The Bush Administration, through its revised overtime regulations, proposes to cut the pay of more than 8 million working families for no other reason than to feed the greed of corporate America.

These families do the extra work to earn the extra pay to save for a home of their own, to give their kids a chance at college, to make the rent and car payments, or may be just have a little extra for a vacation or Christmas presents.

The Bush pay cut has no basis in law, in economics or in addressing the real needs of working families.

The law providing for overtime pay has not changed. Workers need for family and personal time has not changed.  And the need for working families to put in extra hours to earn a little more pay to make ends meet has not changed.  And another thing has not changed—the greed that wants endless work for limited pay.

The Bush Administration would take us back to the 19th century while claiming it wants to “”modernize”" the regulations.

I will tell you there is nothing “”modern”" about long hours and low pay.

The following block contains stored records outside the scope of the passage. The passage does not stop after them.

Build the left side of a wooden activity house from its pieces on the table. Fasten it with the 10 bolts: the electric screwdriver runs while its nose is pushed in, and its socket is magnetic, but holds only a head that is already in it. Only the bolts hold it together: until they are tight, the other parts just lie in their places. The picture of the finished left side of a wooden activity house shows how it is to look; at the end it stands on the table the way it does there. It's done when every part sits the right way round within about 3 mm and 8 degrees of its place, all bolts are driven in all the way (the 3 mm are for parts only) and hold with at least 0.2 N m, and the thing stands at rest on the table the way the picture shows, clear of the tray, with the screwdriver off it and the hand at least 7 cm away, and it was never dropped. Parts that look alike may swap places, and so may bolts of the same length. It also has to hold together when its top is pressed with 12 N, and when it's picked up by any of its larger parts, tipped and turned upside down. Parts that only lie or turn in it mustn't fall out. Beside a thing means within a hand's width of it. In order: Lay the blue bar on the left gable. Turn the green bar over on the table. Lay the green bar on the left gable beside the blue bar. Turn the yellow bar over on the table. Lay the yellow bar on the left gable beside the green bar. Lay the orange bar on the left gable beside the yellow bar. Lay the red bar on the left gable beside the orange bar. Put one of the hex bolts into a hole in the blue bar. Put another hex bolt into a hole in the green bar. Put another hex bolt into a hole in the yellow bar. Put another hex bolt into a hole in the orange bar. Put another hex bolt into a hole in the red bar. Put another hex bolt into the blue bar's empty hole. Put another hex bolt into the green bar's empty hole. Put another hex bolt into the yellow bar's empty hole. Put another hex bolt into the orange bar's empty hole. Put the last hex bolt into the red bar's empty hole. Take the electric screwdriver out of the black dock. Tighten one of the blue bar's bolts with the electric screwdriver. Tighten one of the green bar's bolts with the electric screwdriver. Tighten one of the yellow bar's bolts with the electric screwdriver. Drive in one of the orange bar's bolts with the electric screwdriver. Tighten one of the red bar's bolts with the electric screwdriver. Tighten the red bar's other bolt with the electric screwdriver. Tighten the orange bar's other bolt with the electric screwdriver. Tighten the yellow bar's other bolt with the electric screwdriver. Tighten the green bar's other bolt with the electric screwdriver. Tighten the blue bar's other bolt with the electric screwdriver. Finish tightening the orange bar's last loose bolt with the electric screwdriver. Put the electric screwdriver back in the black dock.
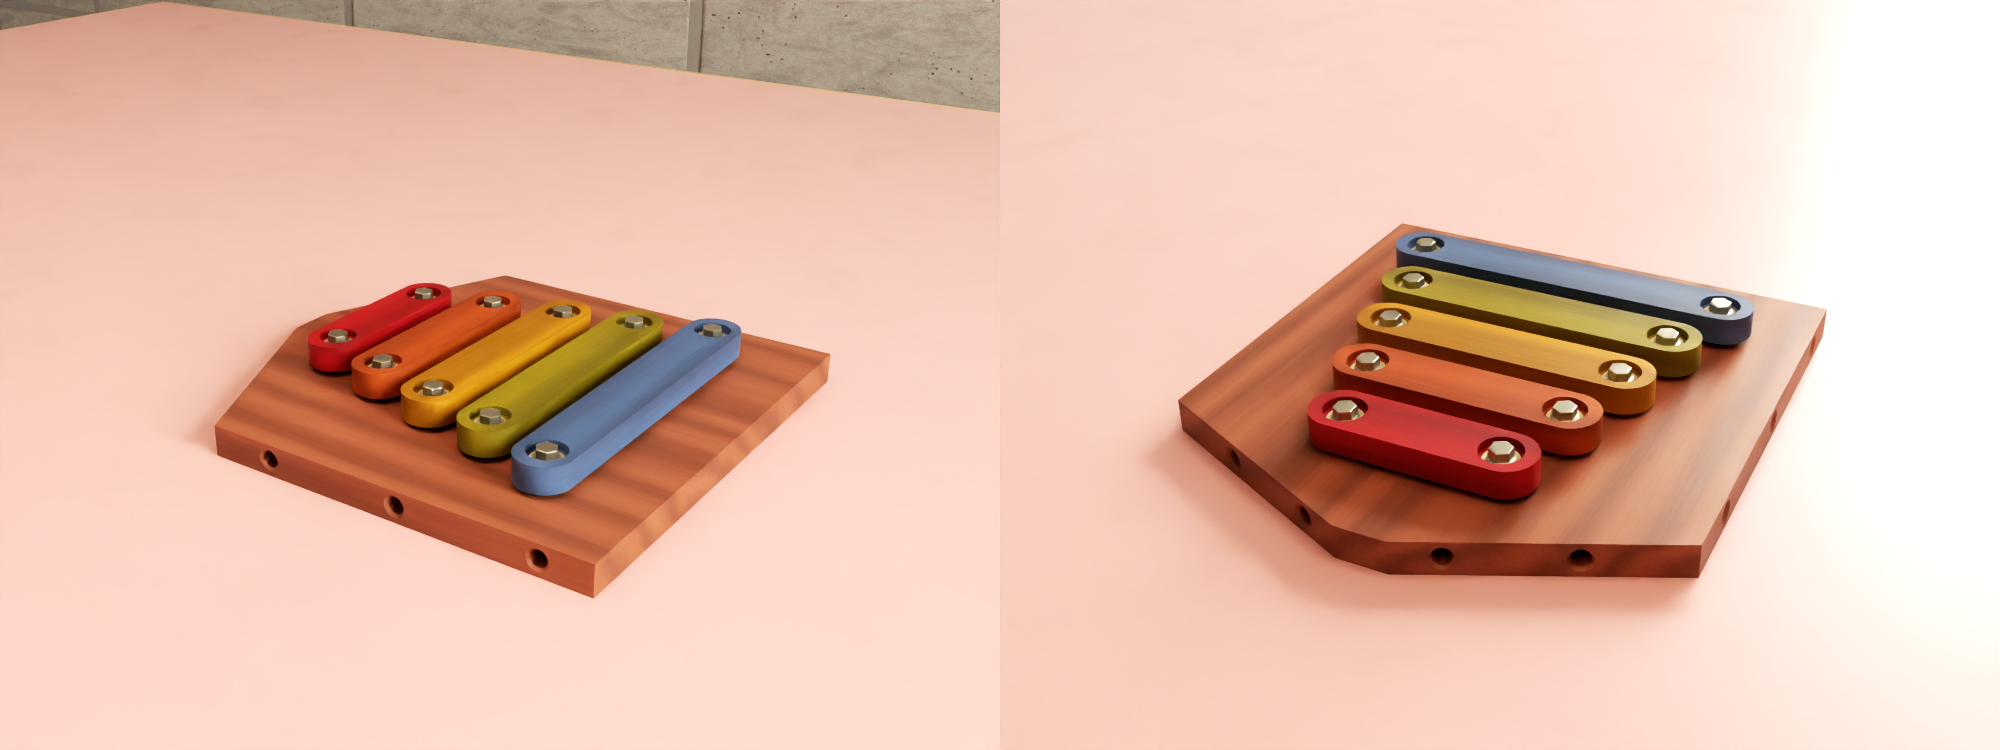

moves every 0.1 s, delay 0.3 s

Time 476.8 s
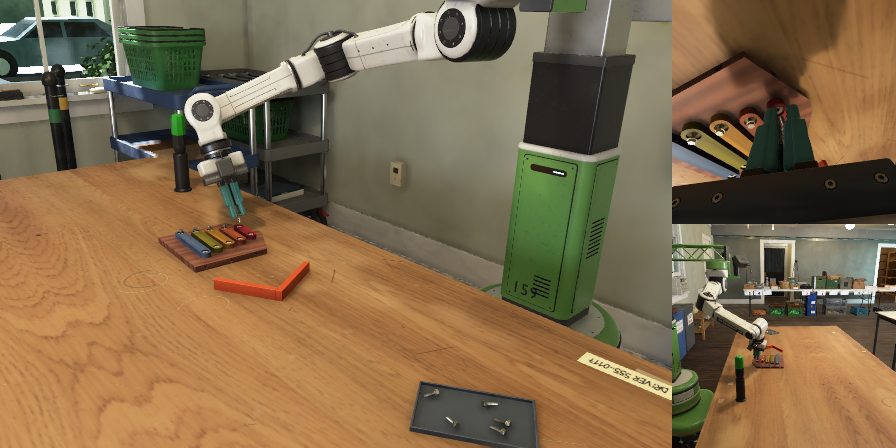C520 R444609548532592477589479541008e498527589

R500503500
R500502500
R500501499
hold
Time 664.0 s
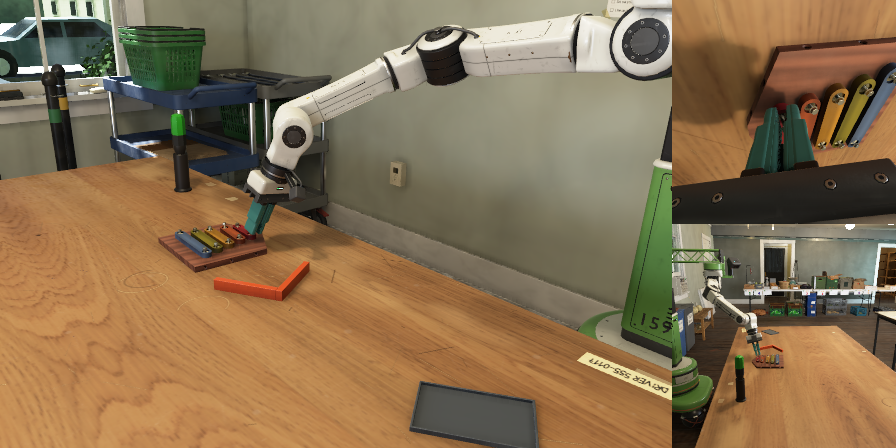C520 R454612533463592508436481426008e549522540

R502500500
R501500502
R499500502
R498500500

The Retail Clerks Union, one of the unions that make up the UFCW, was formed over a century ago, specifically because retail store owners required around-the-clock hours without pay. In fact, one of the first demands of the Retail Clerks Union was an end to the practice of requiring clerks to sleep overnight in the stores.

It took almost 50 years before the law was passed that limited work hours and established overtime pay. The law worked. Restrictions on hours created more jobs. Overtime pay helped working families move into the middle class.

Today we see a job gap—the economy goes up but the number of jobs stays the same. Today we see a pay gap—real income goes up at the top but drops out of the bottom for workers. So, the logical step would be to strengthen enforcement of overtime laws.

But the Bush Administration turns logic on its head, and instead proposes to re-write the rules in a way that takes away overtime pay eligibility from millions of workers. Employers could require an increasing number of employees to work unlimited hours without overtime pay. Employers would not only pocket the money that should have gone into workers’ paychecks, employers can steal the time that belongs to families, to communities and to workers themselves.

The Bush pay cut is an assault on working families—it reduces their income and takes away their time together.

The Bush Administration would re-define “”Executive,”" Administrative,”" and “”Professional”" — the limited job categories that have always been exempt from overtime pay—to include a wide range of workers—from a lead produce clerk in a supermarket to a technician in a hospital—that have always been eligible for overtime pay. While these are skilled and valuable workers, they do not have the income or personal control of their work as do the supermarket executive and the medical doctor. To lump skilled labor into exempt job categories simply to deny them overtime is just wrong, and must be stopped.

Bush’s Department of Labor claims that the intent is only to make the rules simpler and easier to apply. The real impact is to make it simpler and easier for employers to declare jobs exempt from overtime pay.

The UFCW represents workers in retail food, food processing, health care and manufacturing. We estimate that 50,000 of our members would fall under the new definitions for exempt job categories. All of them would be surprised to learn they are now “”executives”" or “”professionals.”" They would be outraged when they find out that their new status actually means a pay cut.

I guess this is George W. Bush’s idea of fairness—cuts for everybody. Tax cuts for the wealthy. Pay cuts for the workers.  Of course, the wealthy wind up with more than they deserve, and the workers get less than they need.

It is time we took a stand against greed. We ask your help in making sure that workers get the pay for the hours they work, including their overtime pay. Thank you for this opportunity to voice concerns of working Americans.